[Lathe] New to me Yangzhou TY-CO632 13x40 Gear Head Lathe.

Hi Dabbler, so you're saying instead of putting the gear train into neutral that I should pull the idler gear back off? I don't know if I can get to it without pulling the spindle again. I'll have to take a look.
 
So if I understand correctly you have the feed forward/reverse lever in neutral and still 110 dB. That's really noisy you need ear plugs just to turn it on. What I would do next is check each spindle speed both forward and reverse. In one of my speeds rotating forward is noisier than reverse. I removed the cover but couldn't find anything out of place. This way you might narrow it down to one of the countershafts and check the gears/bearings. My dad made a set of gears one time as he had numerous times before but these howled so bad the operators couldn't stand them. Made a replacement set and they were fine, never did figure out why they howled but running too close or zero clearance on gears makes them noisy.
 
most lathes have a series of gears on the left side of the gearbox. that is under the cover. It isn't worth taking the gear off the spindle. the next gear should be on a yoke that can engage and disengage the spindle gear. You can usually loosen the yoke, move the gear to disengage, tighten it up, and then spin the lathe.

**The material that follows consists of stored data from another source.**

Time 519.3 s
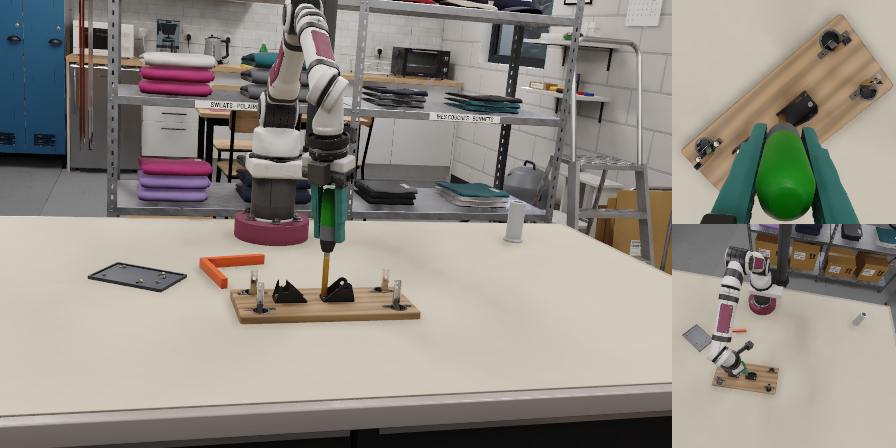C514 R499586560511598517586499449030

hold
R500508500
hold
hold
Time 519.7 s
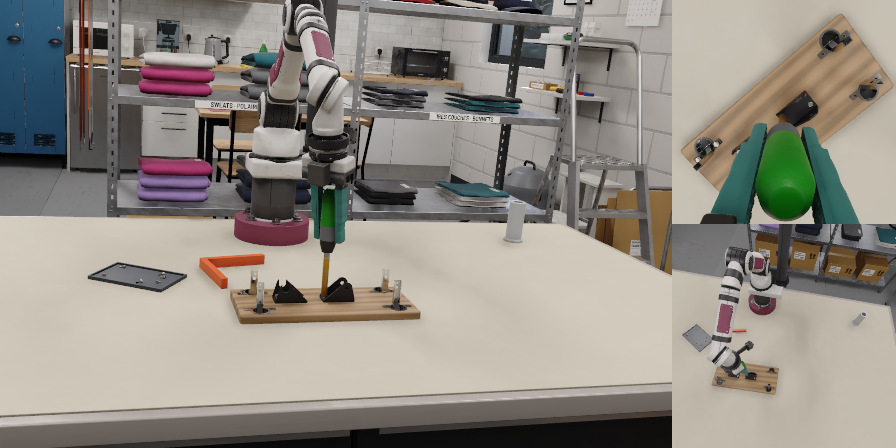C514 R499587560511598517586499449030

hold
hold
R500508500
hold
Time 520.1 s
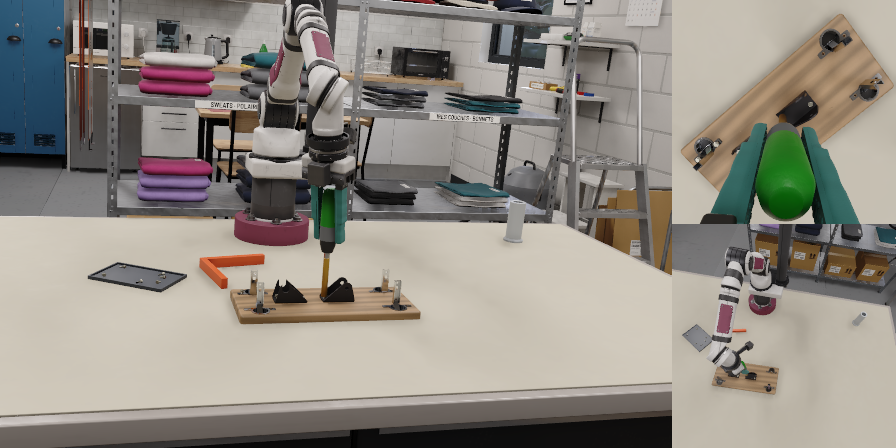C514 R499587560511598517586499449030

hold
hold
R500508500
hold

It will tell you if you have excessive play in the head stock gears on in the qucik change gear train. There are dozens of possible sources, but I'm trying to get you to distinguish between head stock gearing noises and the gear train that ultimately moves the carriage. Are you using an 80 wt oil in the head stock, and is it up to the right level, etc...
 
Need some of lucus oils gear box oil. Or the fancy purple gear oil. It's famous for quieting gear box noise. It's more tacky and slides around the gears slower. Might help.
 
I tightened the spindle bearings another 1/8th turn or so and it helped quiet the bearing noise a bit.

I also made a discovery tonight. The dB Meter app I’ve been using seems to be pretty far out of calibration. I downloaded two different dB apps and they both read within 1-2 dB of each other but much less than the first one.

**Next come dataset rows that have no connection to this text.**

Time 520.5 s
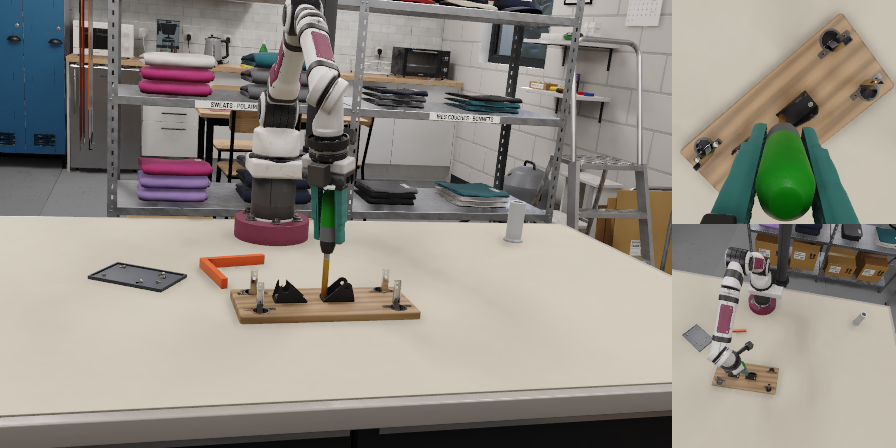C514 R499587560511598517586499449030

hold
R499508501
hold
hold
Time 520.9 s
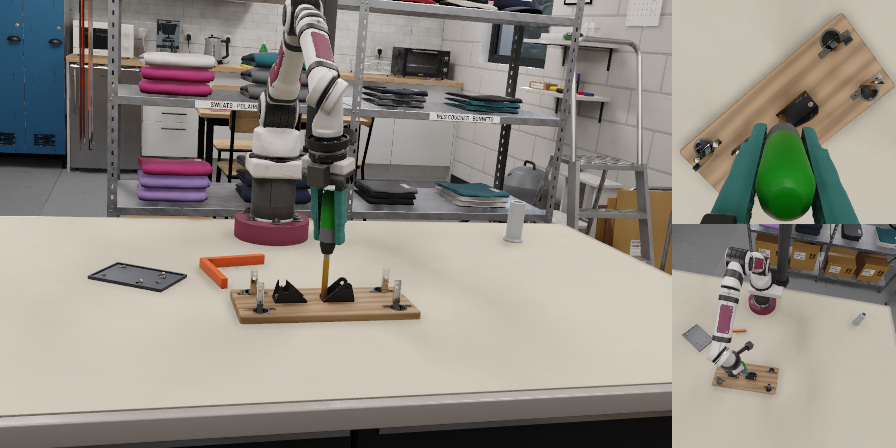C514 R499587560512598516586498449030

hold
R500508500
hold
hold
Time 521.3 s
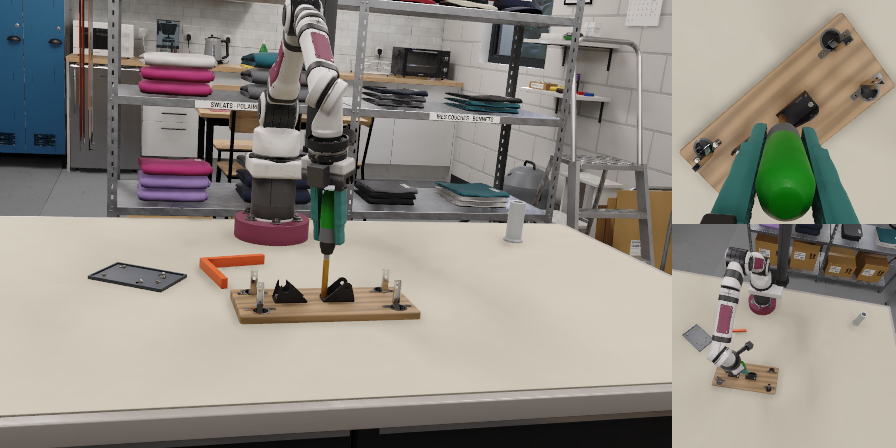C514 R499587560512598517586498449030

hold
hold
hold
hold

Using the most pessimistic of the two new apps I see 92dB at 2000 rpm with the gearbox engaged and 90dB with it disengaged. 1255 rpm is down in the 85-88 dB range and the rest are 82 dB or less.

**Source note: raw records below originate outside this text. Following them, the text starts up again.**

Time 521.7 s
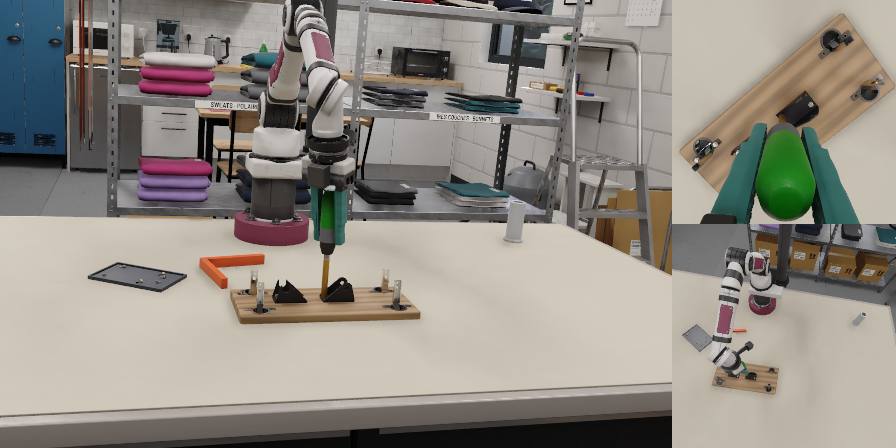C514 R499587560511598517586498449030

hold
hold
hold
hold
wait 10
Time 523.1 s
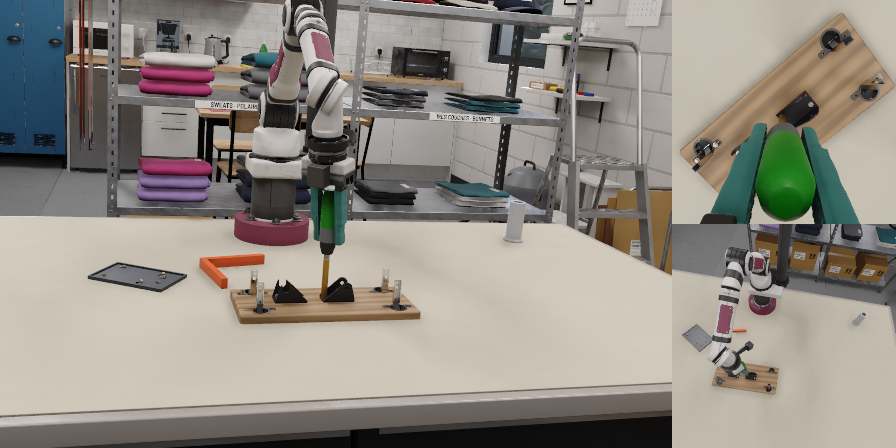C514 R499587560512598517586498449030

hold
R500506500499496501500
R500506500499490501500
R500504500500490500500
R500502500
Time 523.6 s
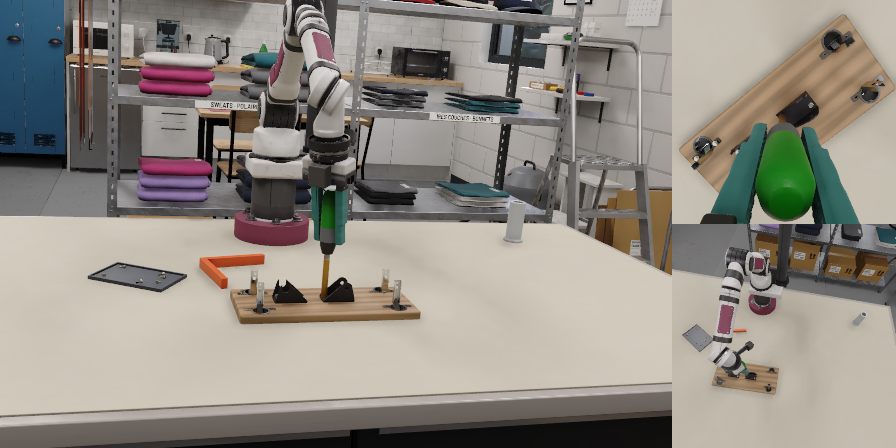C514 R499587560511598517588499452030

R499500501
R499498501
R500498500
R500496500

The new belt helped reduce the vibration I was seeing.
 
Last edited:
So, on to the next issue. When I back the cross slide away from the work the cross feed screw starts getting tight over the last inch or of it's travel. I've taken the screw and nut off the machine and even with the backlash adjustment backed all the way off the nut is very tight over that last 1-2 inches of thread. The rest of the screw has ~.010" of backlash. I've tried cleaning it and chasing the threads with a large screwdriver to remove and crud or burrs. It didn't seem to help. Any suggestions on how to free it up?
 
Last edited:
If it isn't your nut and screw, then it is probably a gib adjustment that is needed or at the very least a cleaning.
 
What I'm saying is that even with the screw and nut off the lathe that portion of the screw is tight.
 
Yes. I took the screw and nut out. Washed them in my parts tank and then oiled them up. the nut screws on fine until that last 1-2 inches. Then it gets tight in a hurry. I don't see any burrs either.